This work addresses the privacy leakage risk arising from machine unlearning, proposing the first black-box posterior membership inference attack that determines whether a given sample has been unlearned—requiring only model label predictions, without access to the original model, gradients, or confidence scores. The method models label distribution shifts induced by unlearning and integrates statistical significance testing with an adaptive thresholding mechanism to achieve high-precision identification under a strict threat model. Experiments across multiple benchmark datasets and state-of-the-art unlearning algorithms demonstrate an average precision of 92.3%, significantly outperforming existing baselines. The approach exhibits strong generalizability and practicality, and is the first to enable efficient unlearned-sample identification under the stringent constraint of label-only outputs.

Machine Unlearning (MU) aims to update Machine Learning (ML) models following requests to remove training samples and their influences on a trained model efficiently without retraining the original ML model from scratch.

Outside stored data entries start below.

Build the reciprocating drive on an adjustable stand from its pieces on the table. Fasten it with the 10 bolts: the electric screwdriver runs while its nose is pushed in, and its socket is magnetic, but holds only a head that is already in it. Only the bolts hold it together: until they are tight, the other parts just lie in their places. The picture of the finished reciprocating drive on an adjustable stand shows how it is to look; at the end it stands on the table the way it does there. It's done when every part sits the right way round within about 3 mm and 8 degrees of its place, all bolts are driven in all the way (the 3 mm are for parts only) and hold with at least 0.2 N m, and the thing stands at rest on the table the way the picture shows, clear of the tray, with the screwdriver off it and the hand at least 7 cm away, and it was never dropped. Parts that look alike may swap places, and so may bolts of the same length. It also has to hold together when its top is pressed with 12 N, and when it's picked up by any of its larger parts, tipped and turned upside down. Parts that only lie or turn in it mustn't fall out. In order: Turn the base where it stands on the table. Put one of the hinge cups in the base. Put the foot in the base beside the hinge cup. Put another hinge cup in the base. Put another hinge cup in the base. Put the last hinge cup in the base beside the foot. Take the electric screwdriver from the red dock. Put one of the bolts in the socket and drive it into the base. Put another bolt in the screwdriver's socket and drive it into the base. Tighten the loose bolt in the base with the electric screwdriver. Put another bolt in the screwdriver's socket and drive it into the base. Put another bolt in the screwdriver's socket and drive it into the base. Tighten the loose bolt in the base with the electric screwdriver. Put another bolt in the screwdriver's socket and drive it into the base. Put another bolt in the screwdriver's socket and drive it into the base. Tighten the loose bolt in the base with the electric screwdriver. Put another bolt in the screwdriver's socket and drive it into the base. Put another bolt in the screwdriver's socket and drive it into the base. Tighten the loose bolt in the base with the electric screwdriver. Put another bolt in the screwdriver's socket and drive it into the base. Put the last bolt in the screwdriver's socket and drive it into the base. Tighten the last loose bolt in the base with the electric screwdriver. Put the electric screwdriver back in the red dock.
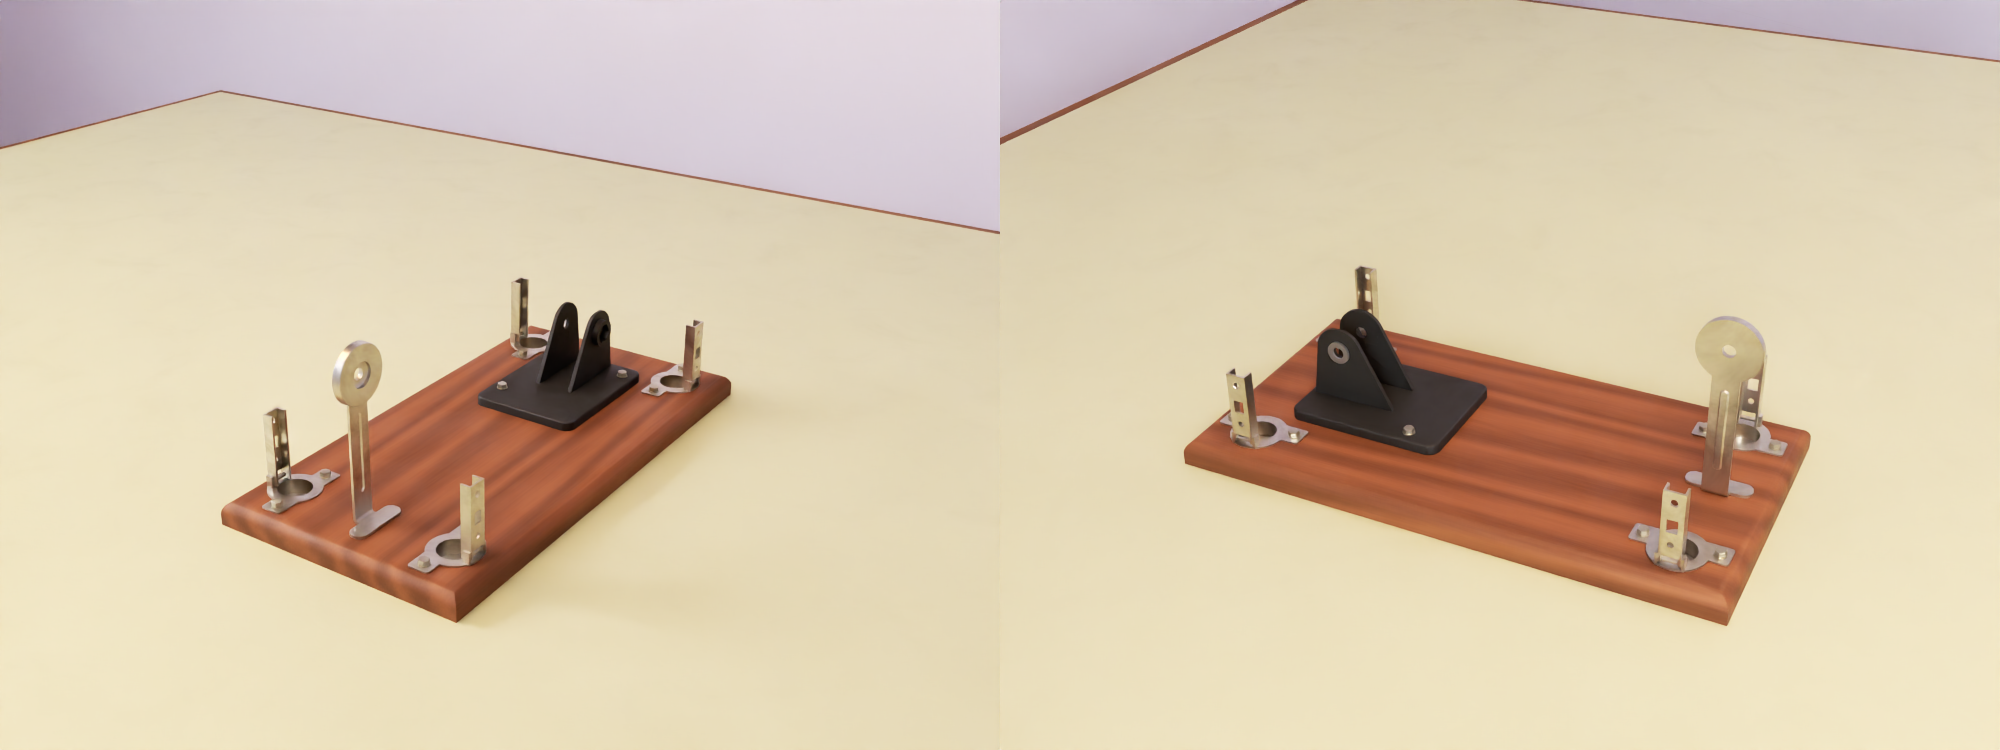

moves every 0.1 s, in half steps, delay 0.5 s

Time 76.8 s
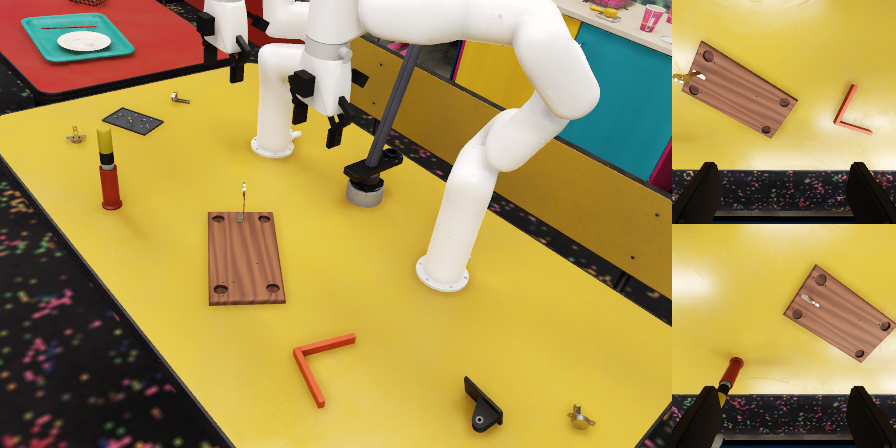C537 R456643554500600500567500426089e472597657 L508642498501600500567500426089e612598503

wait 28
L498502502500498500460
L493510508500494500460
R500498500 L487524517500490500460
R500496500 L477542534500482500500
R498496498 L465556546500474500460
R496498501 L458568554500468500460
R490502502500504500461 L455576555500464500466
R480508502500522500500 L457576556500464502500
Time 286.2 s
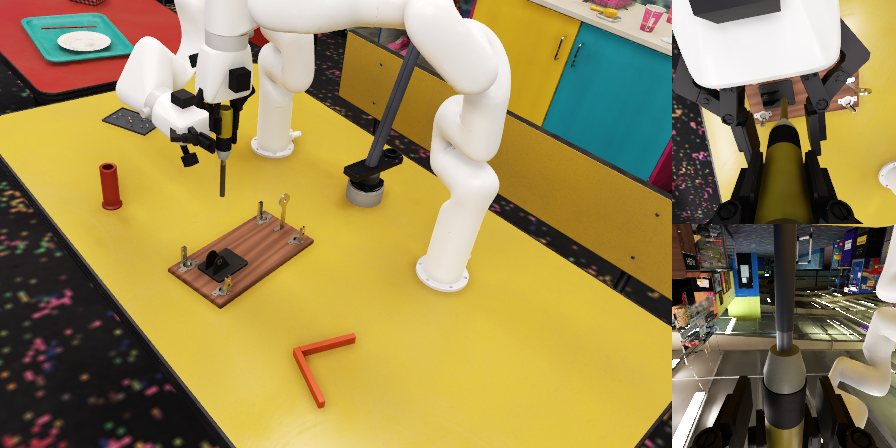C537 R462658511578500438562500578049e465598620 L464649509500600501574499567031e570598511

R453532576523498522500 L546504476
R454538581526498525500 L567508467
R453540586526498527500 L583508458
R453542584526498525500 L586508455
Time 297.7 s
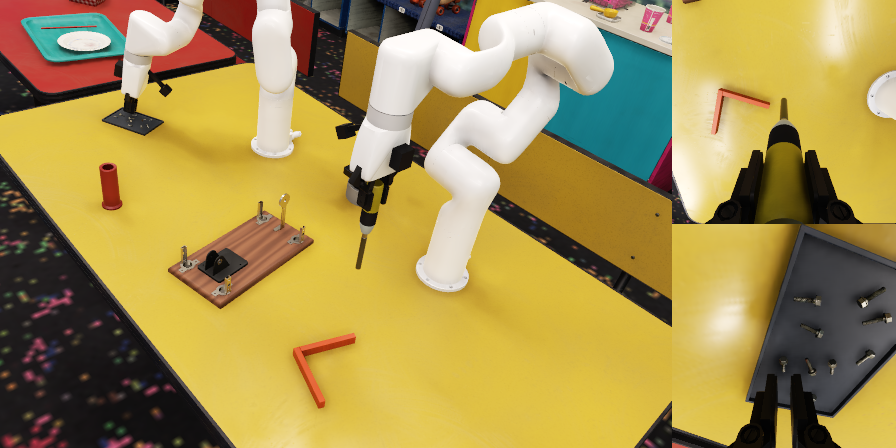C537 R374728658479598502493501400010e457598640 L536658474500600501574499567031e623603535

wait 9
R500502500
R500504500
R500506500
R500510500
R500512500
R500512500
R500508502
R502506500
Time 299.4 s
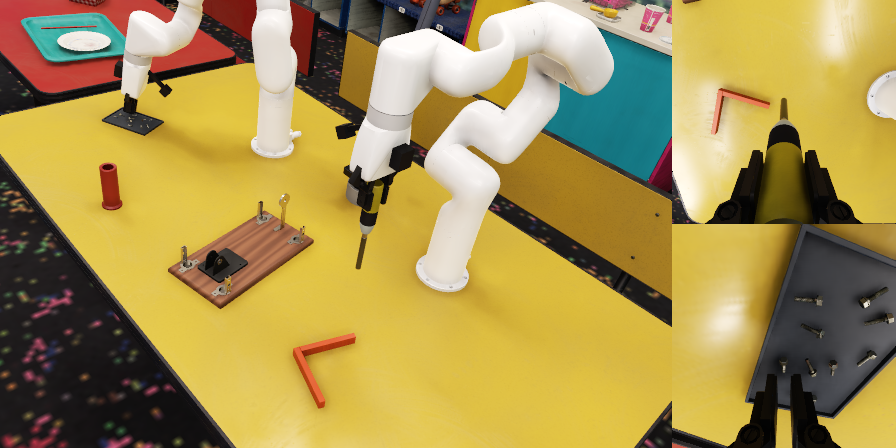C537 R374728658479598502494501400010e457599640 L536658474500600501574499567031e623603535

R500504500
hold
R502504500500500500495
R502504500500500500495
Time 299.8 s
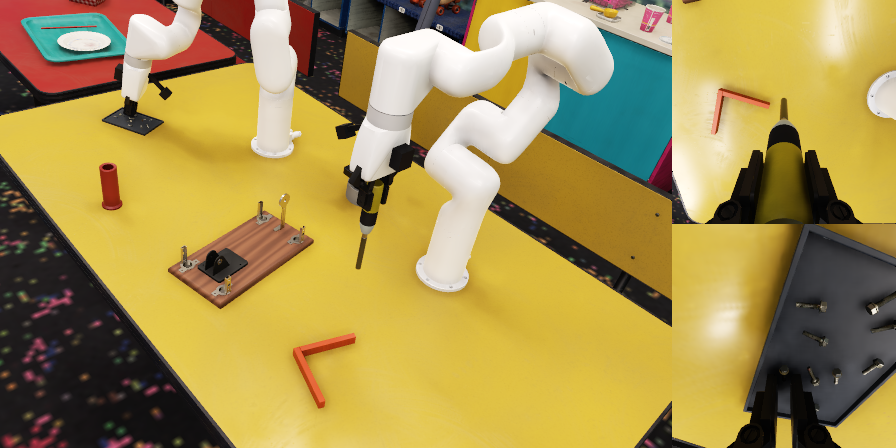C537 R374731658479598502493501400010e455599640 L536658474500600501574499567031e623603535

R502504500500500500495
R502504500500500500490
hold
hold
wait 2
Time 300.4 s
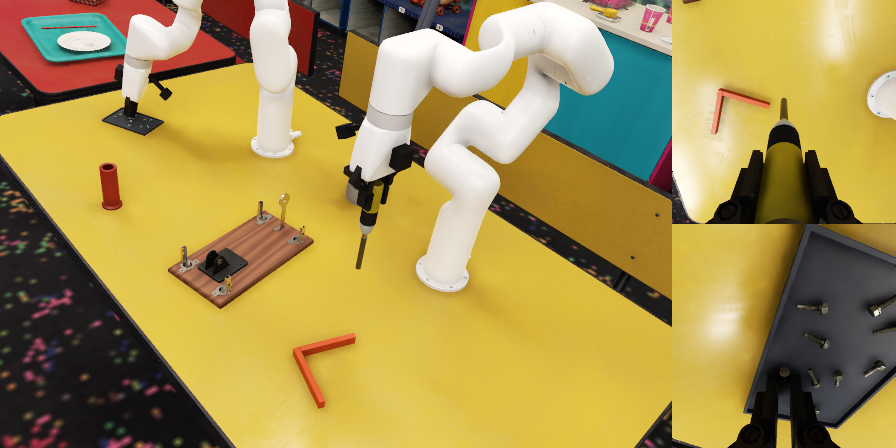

While MU itself has been employed to provide privacy protection and regulatory compliance, it can also increase the attack surface of the model. Existing privacy inference attacks towards MU that aim to infer properties of the unlearned set rely on the weaker threat model that assumes the attacker has access to both the unlearned model and the original model, limiting their feasibility toward real-life scenarios. We propose a novel privacy attack, A Posteriori Label-Only Membership Inference Attack towards MU, Apollo, that infers whether a data sample has been unlearned, following a strict threat model where an adversary has access to the label-output of the unlearned model only. We demonstrate that our proposed attack, while requiring less access to the target model compared to previous attacks, can achieve relatively high precision on the membership status of the unlearned samples.